An exploratory study demonstrating the diagnostic ability of healthcare professionals in primary care using online case studies for common skin conditions
Version of Record online: 5 JUN 2013
© 2013 Royal Pharmaceutical Society
International Journal of Pharmacy Practice
Volume 22, Issue 2, pages 119–124, April 2014
How to Cite
Tucker, R., Patel, M., Layton, A. L. and Walton, S. (2014), An exploratory study demonstrating the diagnostic ability of healthcare professionals in primary care using online case studies for common skin conditions. International Journal of Pharmacy Practice, 22: 119–124. doi: 10.1111/ijpp.12045
- Issue online: 9 MAR 2014
- Version of Record online: 5 JUN 2013
- Manuscript Accepted: 23 APR 2013
- Manuscript Received: 31 OCT 2012
- National Pharmaceutical Association
- community pharmacy;
To compare the diagnostic ability of pharmacists, nurses and general practitioners (GPs) for a range of skin conditions.
An online study comprising 10 specifically developed dermatological case studies containing a digital image of the skin condition and a short case history. A total of 60 participants (20 representing each of pharmacists, GPs and primary care nurses) were required to identify the skin condition as well as the features in the case history that supported the diagnosis and the recommended first-line management approach for the condition.

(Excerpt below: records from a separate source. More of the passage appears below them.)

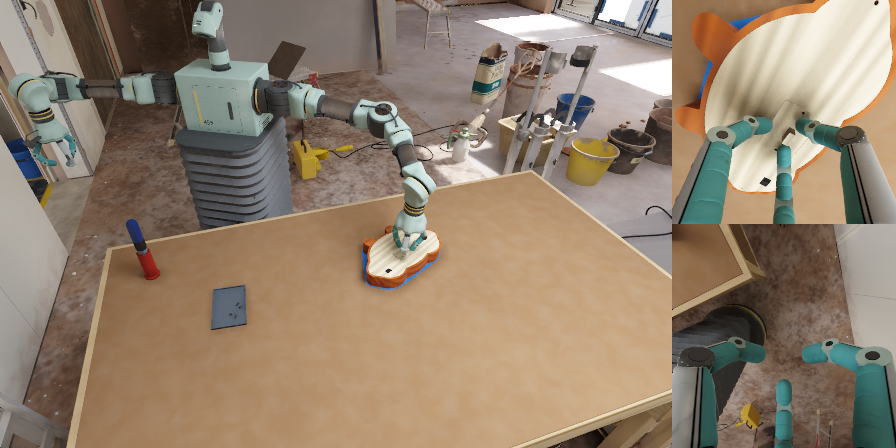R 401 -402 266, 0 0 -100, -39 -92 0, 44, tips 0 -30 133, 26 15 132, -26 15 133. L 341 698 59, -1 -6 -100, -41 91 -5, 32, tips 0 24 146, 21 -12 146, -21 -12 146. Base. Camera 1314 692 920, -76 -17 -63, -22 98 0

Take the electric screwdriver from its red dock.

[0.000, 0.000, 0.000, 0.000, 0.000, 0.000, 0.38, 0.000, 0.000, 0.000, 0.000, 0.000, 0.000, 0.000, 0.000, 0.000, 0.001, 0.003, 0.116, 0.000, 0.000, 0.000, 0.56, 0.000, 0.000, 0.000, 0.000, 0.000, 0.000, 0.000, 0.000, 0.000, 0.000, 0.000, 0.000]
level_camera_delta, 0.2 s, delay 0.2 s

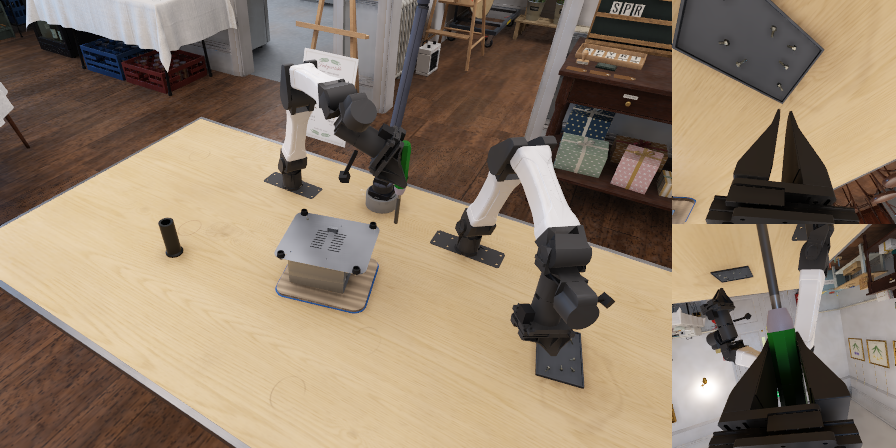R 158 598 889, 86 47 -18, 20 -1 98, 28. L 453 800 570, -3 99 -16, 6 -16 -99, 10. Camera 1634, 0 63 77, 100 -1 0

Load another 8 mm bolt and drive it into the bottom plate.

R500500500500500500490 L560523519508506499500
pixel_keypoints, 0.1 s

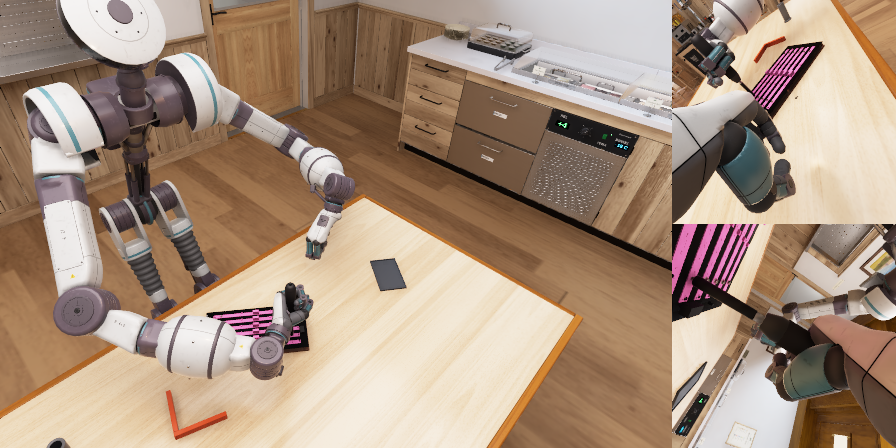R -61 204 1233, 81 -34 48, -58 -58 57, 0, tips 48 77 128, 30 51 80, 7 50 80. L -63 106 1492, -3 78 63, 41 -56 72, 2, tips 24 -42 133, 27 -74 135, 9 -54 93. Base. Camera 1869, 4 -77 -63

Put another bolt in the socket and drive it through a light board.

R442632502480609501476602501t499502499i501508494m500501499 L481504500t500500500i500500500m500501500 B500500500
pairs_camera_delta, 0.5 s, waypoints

The mean diagnostic scores for each group were GPs = 8.8 (95% confidence interval, CI, 7.9–9.6), pharmacists = 6.2 (95% CI, 5.4–6.9) and nurses = 7.0 (95% CI, 6.1–7.9). Post hoc analysis revealed that the difference in mean diagnostic scores was significant (P < 0.05) between GPs and both pharmacists and nurses. However, pharmacists' diagnostic accuracy was similar to GPs' for some skin conditions such as tinea corporis, scabies and plantar warts and overall at least 40% of pharmacists correctly identified all conditions.
This small study has demonstrated that for all of the skin conditions considered, pharmacists' overall diagnostic scores were significantly different from those of GPs but similar to those of nurses for the conditions assessed. However, further work with a larger sample is required to determine the accuracy of these preliminary findings and to establish whether advice given by pharmacists in practice results in the appropriate course of action being taken.